LiFePO4 battery is becoming more and more popular. Since about 2018, LiFePO4 batteries have entered the attention of battery enthusiasts on a large scale, and their relatively excellent performance and reassuring safety are unforgettable. Of course, there are also many battery beginners who have entered the field of LiFePO4 battery. For beginners, it is especially important to learn some of the terminology involved in the LiFePO4 battery.
Current is the physical quantity of the average directional movement of electric charge, which refers to the electric charge passing through a certain section of the power carrier per unit time. The unit used is “A”. In LiFePO4 batteries, the current is generally reflected in parts such as load current/maximum cut-off current.
Voltage is the potential difference between two points, and to use a simple analogy is the force that pushes an electric charge. The unit of voltage is “V”. The nominal voltage of the LiFePO4 battery is 3.2V. Of course, this voltage is not constant and will vary with the state of the battery.
The internal resistance of the LiFePO4 battery refers to the resistance that current flows through the battery when the battery is working. It includes ohmic internal resistance and polarization internal resistance. Resistance represents the degree of resistance of a circuit element to current transmission. The physical unit is “Ω”. The size of the internal resistance will affect the size of the voltage and current, which will cause some performance fluctuations for the LiFePO4 battery.
This is one of the most important parameters of LiFePO4 batteries and one that is directly linked to your money. The size of the battery capacity indicates the amount of effective power that the battery can hold. Generally speaking, a battery with a larger capacity will last longer. Usually “Ah” is used as the physical unit.
The energy of a LiFePO4 battery indicates how much energy can be released from the electricity stored in the battery. At present, the most mainstream is to use the physical unit “KWh” to express. The calculation method is very simple, battery capacity * battery voltage = battery energy. When considering energy backup for your device, the first consideration should be the energy of the LiFePO4 battery.
Series & Parallel
Series/parallel connection is a very important battery connection method. All high-capacity battery devices are composed of many batteries connected in series and in parallel. It is worth mentioning that it is not recommended to mix batteries. If you must mix batteries, please choose batteries with the same chemical properties and use them in parallel.

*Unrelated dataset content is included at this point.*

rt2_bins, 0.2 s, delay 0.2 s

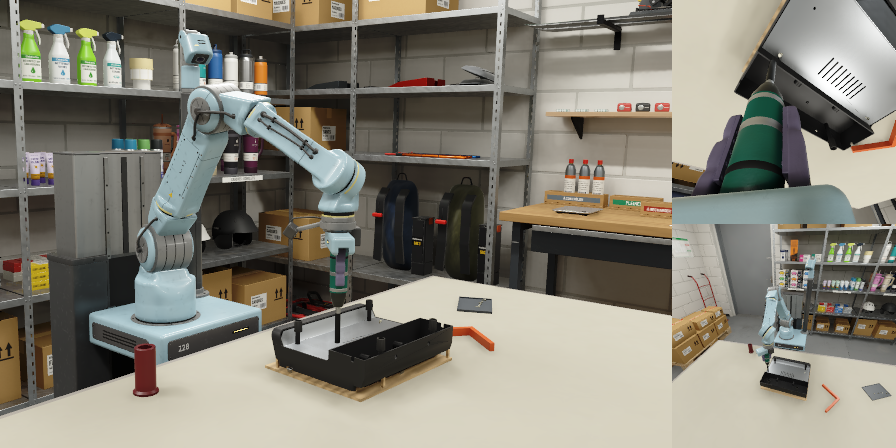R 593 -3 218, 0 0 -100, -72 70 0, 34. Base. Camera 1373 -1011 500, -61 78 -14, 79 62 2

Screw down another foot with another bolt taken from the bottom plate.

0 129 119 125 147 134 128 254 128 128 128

Series connection (S): A battery connection method in which the positive pole of one battery is connected to the negative pole of another battery. After the connection is completed, the voltage of the battery pack will become 3.2V*2=6.4V. But the capacity remains the same.
Parallel (P): A battery connection method in which the positive pole of one battery is connected to the positive pole of another battery. After the connection is completed, the capacity of the battery pack will become the sum of the two batteries. But the voltage remains the same.
For large-scale LiFePO4 battery equipment, it is impossible to use only series or parallel connections, and most LiFePO4 batteries use series + parallel connections. Generally, *S*P or *P*S will be used to represent, for example, a 24V battery pack composed of 16 LiFePO4 batteries will be represented by 8S2P or 2P8S.
DOD is the depth of discharge, which is the percentage of the battery’s discharge to the battery’s rated capacity. Generally, the recommended DOD of LiFePO4 batteries is 80%, but there are also many LiFePO4 batteries that can achieve a DOD discharge of 90% to 100%.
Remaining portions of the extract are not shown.